According to the National Sleep Foundation or the NSF, a recent showed that 78% of women report more disturbed sleep during pregnancy than at any other time in their lives. There are many reasons for this, including discomfort, insomnia, anxiety, or fear about what lies ahead. Several sleep disorders, also according to the NSF, can also be made worse. A study of 600 pregnant women revealed that 26% of them reported restless leg syndrome, while between 30%-50% experienced GERD.
Fortunately, while there isn’t anything to relieve your distress completely (except for going into labor) there are a number of things you can do to increase your comfort in the months ahead.
Adjust positions & add pillows
In general, people who are unable to sleep will often “toss and turn” at night time. When you’re pregnant, your increased weight and size make sleeping super uncomfortable, even somewhat painful, and tossing and turning could be tricky for mother and baby. Sleeping on your left side will increase blood and nutrients to your womb, which is better for baby, and is preferable to sleeping on the right side. However, avoid laying on your back in the 3rd trimester, because the weight of the baby can apply pressure and strain to your vena cava, and you may be at risk for reduced blood flow to your own heart.
Some women also find it helpful to put a body pillow in front of or behind them, or a large pillow in between their legs while they lay on their side. This action alleviates sciatic nerve distress, and is easier on your back.
Try creative locations
A second thing you can do to increase your physical comfort at bedtime is to be creative about where you’re sleeping. It doesn’t have to be your bedroom. You can try another bed that’s softer or firmer, a couch, or even a mattress on the floor. Anything goes, and it’s whatever makes you feel the most comfortable. You may even need to change locations several times during your pregnancy. When I was in my third trimester with my youngest, I found a great deal of comfort, as have some of my friends, from lying in a recliner that was slightly back with my feet slightly up, It was the only way I could sleep the last month and a half.
Avoid eating or drinking before bed
After the age of 25 we really should stop eating meals late at night, because heartburn is a real problem. It’s even worse, as you probably already know, for pregnant women. Eliminate drinking and eating all together before 8pm, and definitely 2 hours before bed time.

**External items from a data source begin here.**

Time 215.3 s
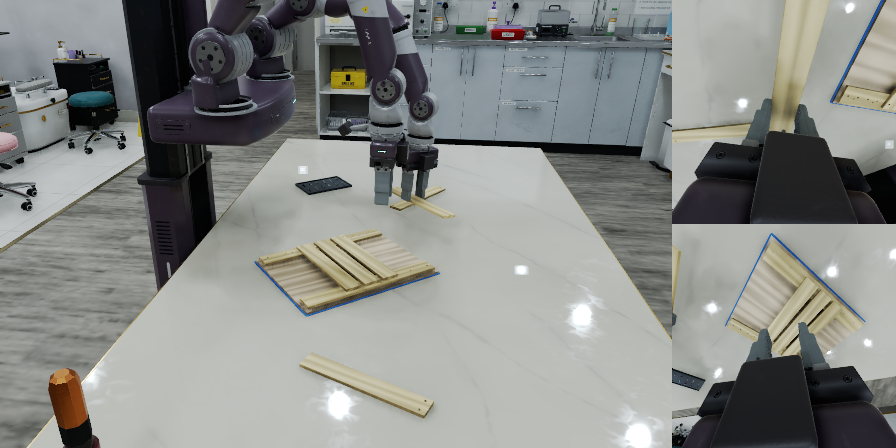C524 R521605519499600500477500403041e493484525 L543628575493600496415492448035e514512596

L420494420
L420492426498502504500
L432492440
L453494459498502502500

You can also eat six smaller meals per day instead of three large ones, as it may cut down on that over full feeling, as well as heartburn and GERD issues. Finally, keep a food journal, because there may be something specific, like red based sauces, that are causing you more acid reflux than other things. Generally anything acidic will not be welcomed by your stomach, and you can also try basic water (Evamor is a great brand), to balance out your body’s PH levels. Always consult with your doctor or physician before changing your diet, however.

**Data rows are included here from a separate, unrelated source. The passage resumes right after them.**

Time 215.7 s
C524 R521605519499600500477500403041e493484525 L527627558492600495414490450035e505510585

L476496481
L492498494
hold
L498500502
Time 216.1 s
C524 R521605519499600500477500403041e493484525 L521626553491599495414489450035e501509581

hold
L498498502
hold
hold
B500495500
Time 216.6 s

Limit Caffeine, Increase Tryptophan
Limiting caffeine is probably a no brainer, because you’re probably trying to do that already during your pregnancy, but if you’re allowing yourself one cup a day it definitely shouldn’t be anywhere near night time. You can also try eating foods rich with tryptophan before bed to help you get to sleep more soundly.
Maternity bands to ease the pain
If you haven’t gotten a maternity band yet, you should! They’re amazing for reducing the stress on your body throughout the day, and keeping pain down, (not to mention keeping your pants up!) You shouldn’t wear them at night, but if you wear them during the day, you’ll feel better and likely have less muscle strain as you’re trying to get into bed and get comfortable.

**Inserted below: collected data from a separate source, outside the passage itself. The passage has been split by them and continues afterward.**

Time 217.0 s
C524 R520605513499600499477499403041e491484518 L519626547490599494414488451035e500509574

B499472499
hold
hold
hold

A sleep routine is important no matter what, but especially when sleep is vital, like during pregnancy. It’s important to establish a routine and stick to it as closely as possible. Similar types of pajamas, a relaxing hot shower or bath at the same time, are all things that trigger your body that it’s time for bed. Limiting activities in bed to just calming activities (not paying bills or reading stressful books), and limiting your exposure to electronics, as the light can wake up your brain are necessary. You should also keep a night light in the bathroom, as turning on the overhead light can wake you up on all of your trips to the bathroom overnight.
Yoga & meditation
Your body needs to be in the right state for peaceful sleep, and yoga and meditation can both help with this a lot. You can try either of these activities (or praying, if you’re religious) before bed. If you’re unfamiliar with how to do either, just start by closing your eyes, and picturing what makes you feel peaceful. It may be your beautiful baby’s face or smell, or a sunny beach. Then, one at a time, tense and relax each of your muscles, starting with your toes, legs, thighs, arms, fingers, going all the way up your body. You should be falling asleep by the time you get to your head!